I had a question in a interview which was tricky, the question was to print 2 largest number in a aray without using sort function e.g

[1,5,19,200,999]

How do i do it using php? Only way i can think of strlen or max function but max will return one value only.

For the second max value, I would do:

```
$l = [1,5,19,200,999];
$n = max(array_diff($l, [max($l)]));
```

That is: calculating the max of an array that will not contain the max value. Or removing the max value of the array, and then calculating the max value.

That just echo the second last, whereas i want both like

200,999

The last one you already have it. It’s `max($l)`

.

So you have:

```
$l = [1,5,19,200,999];
$last = max($l);
$second = max(array_diff($l, [$last]));
echo $second;
echo $last;
```

@joksnet Thanks, i need to polish my array functions. Is there anyway to get the same result using strlen?

I don’t see how strlen could be used reliably with numerics. eg. which is the larger?

`99`

or `3.14`

→ 3.14

`45`

or `78`

→ equal

Function `strlen`

will not tell you if a number if grater than another. What happen with `strlen(200)`

and `strlen(999)`

, both gives `3`

and now what?

You could resolve this exercise with an iteration if the above seems too odd. Try it.

Here is fun one:

```
while (count($l) > 2) {
$k = array_flip($l);
unset($l[$k[min($l)]]);
}
```

This one expects that are not duplicated numbers.
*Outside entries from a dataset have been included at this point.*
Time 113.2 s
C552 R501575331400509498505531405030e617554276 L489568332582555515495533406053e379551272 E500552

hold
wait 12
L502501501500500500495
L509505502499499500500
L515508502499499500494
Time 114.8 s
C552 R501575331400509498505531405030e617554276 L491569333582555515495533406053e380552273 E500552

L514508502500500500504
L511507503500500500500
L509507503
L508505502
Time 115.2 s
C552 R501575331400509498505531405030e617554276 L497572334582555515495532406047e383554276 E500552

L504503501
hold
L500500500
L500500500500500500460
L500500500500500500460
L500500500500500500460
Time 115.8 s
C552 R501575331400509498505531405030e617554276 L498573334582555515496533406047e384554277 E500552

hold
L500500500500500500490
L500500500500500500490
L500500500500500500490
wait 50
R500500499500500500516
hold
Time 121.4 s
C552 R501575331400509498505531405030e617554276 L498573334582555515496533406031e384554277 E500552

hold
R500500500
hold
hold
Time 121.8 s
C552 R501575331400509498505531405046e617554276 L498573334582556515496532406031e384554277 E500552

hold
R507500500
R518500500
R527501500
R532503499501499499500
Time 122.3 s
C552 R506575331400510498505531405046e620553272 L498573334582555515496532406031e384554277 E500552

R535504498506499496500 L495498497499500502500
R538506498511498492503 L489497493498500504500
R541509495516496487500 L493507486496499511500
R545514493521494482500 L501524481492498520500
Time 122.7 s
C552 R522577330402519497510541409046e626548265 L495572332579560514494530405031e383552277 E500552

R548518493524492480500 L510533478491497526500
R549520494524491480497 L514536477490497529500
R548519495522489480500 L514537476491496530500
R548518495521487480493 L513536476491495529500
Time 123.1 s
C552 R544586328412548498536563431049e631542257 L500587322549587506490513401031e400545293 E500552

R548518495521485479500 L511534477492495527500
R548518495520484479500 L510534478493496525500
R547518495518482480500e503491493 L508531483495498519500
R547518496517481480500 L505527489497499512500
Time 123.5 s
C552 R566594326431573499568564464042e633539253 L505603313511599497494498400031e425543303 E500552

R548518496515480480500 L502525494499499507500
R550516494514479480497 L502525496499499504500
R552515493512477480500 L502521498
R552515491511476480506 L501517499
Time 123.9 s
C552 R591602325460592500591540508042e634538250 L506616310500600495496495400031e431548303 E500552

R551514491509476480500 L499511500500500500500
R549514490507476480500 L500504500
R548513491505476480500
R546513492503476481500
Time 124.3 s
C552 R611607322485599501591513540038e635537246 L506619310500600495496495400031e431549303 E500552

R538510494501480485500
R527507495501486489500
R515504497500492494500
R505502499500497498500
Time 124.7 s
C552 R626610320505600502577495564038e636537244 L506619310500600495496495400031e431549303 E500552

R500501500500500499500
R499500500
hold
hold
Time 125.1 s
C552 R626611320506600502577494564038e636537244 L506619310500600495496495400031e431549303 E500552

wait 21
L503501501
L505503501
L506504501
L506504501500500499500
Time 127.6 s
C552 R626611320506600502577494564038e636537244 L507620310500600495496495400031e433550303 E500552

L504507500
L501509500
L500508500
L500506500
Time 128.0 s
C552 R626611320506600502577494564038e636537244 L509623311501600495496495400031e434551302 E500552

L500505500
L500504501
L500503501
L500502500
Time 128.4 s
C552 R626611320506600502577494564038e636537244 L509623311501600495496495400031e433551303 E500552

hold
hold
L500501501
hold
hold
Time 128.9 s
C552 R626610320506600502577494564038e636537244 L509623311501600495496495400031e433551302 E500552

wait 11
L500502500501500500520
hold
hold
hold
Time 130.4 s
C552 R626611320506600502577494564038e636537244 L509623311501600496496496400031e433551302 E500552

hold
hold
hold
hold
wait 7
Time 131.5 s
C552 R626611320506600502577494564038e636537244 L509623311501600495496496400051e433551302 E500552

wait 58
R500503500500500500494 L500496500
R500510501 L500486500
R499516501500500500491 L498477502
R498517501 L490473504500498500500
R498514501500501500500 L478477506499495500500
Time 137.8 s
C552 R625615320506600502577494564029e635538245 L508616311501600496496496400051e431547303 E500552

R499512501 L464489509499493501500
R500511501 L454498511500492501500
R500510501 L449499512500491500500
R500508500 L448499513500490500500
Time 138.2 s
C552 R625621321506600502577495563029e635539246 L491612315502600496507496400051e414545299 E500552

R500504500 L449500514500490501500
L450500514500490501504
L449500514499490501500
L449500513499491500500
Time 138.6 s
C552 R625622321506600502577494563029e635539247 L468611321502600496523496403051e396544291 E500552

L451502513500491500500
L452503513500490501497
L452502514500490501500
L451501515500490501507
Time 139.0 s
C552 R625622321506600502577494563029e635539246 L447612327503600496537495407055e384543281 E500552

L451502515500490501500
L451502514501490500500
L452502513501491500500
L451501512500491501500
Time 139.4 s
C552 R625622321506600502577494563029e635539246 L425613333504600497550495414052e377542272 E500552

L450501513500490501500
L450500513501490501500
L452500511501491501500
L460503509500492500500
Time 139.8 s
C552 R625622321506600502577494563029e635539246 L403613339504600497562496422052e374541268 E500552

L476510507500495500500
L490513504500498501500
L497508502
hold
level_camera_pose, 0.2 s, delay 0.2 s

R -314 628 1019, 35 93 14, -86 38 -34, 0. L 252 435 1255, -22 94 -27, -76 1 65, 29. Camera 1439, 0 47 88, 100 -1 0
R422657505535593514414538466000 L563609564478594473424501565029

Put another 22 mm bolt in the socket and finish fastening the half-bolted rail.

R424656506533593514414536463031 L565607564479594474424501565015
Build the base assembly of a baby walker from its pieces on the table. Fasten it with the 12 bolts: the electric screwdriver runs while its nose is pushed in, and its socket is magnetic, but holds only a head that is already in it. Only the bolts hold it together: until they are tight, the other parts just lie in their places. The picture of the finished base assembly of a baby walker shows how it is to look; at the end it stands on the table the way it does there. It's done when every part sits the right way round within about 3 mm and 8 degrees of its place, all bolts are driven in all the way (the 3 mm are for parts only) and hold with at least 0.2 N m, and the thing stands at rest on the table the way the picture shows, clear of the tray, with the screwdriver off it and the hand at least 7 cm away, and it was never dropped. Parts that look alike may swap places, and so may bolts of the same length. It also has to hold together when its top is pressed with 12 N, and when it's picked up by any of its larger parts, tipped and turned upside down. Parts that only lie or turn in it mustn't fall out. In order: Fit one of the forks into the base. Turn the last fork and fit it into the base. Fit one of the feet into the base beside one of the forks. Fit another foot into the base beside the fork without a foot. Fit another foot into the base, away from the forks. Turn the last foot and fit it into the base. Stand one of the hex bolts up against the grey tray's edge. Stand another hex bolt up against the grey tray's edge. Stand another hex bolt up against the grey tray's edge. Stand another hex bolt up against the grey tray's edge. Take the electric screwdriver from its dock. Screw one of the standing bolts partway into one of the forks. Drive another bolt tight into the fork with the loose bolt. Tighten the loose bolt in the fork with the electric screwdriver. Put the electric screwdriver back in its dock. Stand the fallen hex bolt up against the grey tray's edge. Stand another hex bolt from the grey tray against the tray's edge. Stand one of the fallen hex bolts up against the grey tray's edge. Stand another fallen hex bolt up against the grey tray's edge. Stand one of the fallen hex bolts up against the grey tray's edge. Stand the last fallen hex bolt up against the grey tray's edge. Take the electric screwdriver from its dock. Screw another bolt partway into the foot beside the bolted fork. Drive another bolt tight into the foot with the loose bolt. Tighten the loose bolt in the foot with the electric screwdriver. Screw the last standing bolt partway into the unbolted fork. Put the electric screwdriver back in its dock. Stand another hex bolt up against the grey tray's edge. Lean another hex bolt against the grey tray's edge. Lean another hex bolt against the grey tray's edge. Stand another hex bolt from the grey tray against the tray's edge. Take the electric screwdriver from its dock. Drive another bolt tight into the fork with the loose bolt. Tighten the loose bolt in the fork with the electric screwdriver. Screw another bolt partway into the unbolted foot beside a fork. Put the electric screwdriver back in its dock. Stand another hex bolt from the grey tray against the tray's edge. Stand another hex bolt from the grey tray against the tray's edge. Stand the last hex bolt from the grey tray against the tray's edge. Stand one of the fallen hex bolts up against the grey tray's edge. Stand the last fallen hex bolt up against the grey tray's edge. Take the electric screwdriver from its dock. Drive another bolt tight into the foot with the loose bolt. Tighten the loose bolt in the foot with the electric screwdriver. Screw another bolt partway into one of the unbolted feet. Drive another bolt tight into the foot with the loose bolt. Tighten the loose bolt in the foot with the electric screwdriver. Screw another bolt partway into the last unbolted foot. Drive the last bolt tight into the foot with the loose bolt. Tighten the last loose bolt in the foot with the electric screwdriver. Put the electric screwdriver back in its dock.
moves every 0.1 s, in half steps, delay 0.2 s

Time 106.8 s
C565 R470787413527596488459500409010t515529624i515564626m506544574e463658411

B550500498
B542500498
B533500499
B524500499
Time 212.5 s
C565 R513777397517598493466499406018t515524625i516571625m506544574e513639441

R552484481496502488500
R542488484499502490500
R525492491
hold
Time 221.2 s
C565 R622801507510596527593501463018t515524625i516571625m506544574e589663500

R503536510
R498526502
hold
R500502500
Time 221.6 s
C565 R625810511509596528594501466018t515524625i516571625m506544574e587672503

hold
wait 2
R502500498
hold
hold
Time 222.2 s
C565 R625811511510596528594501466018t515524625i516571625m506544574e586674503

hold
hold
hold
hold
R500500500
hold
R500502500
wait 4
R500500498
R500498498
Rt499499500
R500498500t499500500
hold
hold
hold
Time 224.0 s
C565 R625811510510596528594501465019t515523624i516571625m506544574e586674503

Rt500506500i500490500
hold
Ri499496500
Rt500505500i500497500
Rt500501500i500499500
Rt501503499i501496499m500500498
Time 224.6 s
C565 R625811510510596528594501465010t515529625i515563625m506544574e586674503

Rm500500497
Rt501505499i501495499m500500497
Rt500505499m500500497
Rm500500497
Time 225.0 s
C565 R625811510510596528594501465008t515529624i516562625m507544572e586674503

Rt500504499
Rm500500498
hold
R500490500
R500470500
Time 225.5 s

@joksnet thanks for explaining about strlen too. Can you breakdown the $second statement here, as its overwhelming for me.

No problem.

We start with our list that’s `$l = [1,5,19,200,999]`

, if we do `max($l)`

we get `999`

. Then we build a new list with only 999 as the unique element; let’s call it `$p = [999]`

. Then we are going to compare the first list (`$l`

) with the second list (`$p`

) using array_diff; this does is to generate a new list with all items in the first list that are NOT in the second list. So, the new list will contain `$q = [1,5,19,200]`

and won’t contain `999`

because it exists in the second list (`$p`

). Finally we get the `$n = max($q)`

that is second maximum value of the original list, in this case `200`

.

In human terms, what `array_diff([1,5,19,200,999], [999])`

does is to remove the `999`

element from the original list.

I might not be very good at explaining. Hope this helps.

you explained it extra good.Thank you! But wondering why you used in `array_diff(array1,[array2])`

[p.s] - would you make it to a interview in which your just given a paper and pen with same question and you have to write the answer? Without using computer?!

array_diff compares two arrays so you need to pass it two arrays and not one array and a number.

Here’s a completely different approach, in psuedocode.

Record the highest value seen so far.

max = 0; // None so far.

Iterate through the array, checking each value.

if (val > max)

max = val;

When you are finished, you have the largest value.

The advantage here over using the built-in max function is that you only need to go through the array once. Just record the two highest values as you go.

Finding the second highest value is left as an exercise for the reader.

But much more slowly than using the built in functions that use compiled code rather than having to interpret the assignment every time around the loop.